Generic Properties of Flows in Low-Speed Axial Fans Operating at Load-Controlled Windmill

[+] Author and Article Information
Aurélie Ortolan

Aerodynamic Department,
SAFRAN Ventilation Systems,
Blagnac 31700, France;
Department of Aerodynamics,
Energetics and Propulsion,
Université de Toulouse ISAE-SUPAERO,
Toulouse 31400, France
e-mail: aurelie.ortolan@isae.fr

Suk-Kee Courty-Audren, Massyl Lagha, Nicolas Binder, Xavier Carbonneau

Department of Aerodynamics,
Energetics and Propulsion,
Université de Toulouse ISAE-SUPAERO,
Toulouse 31400, France

Florent Challas

Aerodynamic Department,
SAFRAN Ventilation Systems,
Blagnac 31700, France

1Corresponding author.

Manuscript received January 12, 2018; final manuscript received June 26, 2018; published online July 24, 2018. Assoc. Editor: Li He.

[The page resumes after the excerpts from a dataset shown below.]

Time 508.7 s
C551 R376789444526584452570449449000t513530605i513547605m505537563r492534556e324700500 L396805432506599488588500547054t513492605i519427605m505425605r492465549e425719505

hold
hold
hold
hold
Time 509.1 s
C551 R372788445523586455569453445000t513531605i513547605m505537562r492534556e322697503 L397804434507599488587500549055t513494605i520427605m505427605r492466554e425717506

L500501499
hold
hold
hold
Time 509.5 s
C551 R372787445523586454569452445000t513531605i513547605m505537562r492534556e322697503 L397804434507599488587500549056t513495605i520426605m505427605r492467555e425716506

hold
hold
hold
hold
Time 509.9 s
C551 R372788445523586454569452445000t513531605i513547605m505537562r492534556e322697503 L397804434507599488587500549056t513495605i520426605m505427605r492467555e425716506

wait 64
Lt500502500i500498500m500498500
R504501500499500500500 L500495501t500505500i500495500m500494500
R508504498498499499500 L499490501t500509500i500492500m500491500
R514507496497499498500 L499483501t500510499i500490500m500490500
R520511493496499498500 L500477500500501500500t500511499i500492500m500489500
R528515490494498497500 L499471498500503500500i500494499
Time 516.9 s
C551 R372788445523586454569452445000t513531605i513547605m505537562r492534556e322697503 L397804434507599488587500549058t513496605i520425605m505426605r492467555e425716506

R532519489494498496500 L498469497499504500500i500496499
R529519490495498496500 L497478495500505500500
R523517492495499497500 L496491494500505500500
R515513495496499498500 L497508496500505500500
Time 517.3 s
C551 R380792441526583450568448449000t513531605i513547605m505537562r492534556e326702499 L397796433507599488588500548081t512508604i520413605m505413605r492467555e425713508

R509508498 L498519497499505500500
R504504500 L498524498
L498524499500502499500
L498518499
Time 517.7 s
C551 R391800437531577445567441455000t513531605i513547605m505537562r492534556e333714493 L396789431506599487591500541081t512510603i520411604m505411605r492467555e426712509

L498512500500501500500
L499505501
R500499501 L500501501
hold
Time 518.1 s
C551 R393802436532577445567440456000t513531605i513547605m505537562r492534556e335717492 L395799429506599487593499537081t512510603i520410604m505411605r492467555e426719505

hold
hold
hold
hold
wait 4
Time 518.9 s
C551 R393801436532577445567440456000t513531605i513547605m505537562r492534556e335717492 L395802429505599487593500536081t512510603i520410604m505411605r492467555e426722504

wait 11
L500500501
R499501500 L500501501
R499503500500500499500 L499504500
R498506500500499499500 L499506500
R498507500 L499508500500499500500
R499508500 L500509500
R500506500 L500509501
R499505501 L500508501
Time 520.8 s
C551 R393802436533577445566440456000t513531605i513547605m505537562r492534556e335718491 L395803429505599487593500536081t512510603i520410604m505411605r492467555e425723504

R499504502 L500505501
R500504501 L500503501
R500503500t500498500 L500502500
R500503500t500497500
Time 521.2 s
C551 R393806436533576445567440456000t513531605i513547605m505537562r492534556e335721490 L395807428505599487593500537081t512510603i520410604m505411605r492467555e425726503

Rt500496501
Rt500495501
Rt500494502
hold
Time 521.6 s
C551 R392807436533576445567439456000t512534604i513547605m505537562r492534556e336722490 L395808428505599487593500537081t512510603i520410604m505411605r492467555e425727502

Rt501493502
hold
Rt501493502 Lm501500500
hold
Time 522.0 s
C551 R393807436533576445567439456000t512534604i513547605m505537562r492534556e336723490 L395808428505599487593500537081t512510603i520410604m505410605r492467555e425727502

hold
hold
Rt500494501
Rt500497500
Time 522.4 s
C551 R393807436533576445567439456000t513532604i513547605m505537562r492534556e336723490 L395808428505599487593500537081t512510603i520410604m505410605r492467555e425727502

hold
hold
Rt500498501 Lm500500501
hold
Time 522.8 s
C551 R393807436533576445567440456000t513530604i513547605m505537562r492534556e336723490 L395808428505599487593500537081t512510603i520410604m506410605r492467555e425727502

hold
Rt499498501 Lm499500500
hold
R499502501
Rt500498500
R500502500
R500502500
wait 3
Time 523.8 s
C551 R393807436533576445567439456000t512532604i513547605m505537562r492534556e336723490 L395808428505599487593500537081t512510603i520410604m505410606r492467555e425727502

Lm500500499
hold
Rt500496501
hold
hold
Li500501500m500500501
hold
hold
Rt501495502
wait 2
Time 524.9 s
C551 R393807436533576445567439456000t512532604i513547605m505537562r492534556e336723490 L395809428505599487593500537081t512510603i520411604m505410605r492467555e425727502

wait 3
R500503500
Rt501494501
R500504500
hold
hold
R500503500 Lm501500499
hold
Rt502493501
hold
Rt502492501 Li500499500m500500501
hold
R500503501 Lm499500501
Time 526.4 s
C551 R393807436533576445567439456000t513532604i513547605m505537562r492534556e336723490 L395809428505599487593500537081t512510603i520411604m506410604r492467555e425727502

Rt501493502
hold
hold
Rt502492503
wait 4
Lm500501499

J. Turbomach 140(8), 081002 (Jul 24, 2018) (9 pages) Paper No: TURBO-18-1006; doi: 10.1115/1.4040678 History: Received January 12, 2018; Revised June 26, 2018

This paper aims at underlining the existence of some generic properties of windmilling flows, partially spread in the literature but never clearly stated. Two kinds of axial machines are investigated from compressor mode to highly loaded windmill: a conventional fan with poor turbine performance and an optimized fan able to reach high efficiencies in both compressor and windmilling operations. Both simulations and experiments are used to perform the analysis. Three particular behaviors were identified as typical of fans operating at windmill: the inverse stacking of the speed lines visible in (Π, Qm) turbine maps, the appearance of a slope change on the loading-to-flow coefficient diagram at windmill, and a threshold effect occurring at highly loaded windmill.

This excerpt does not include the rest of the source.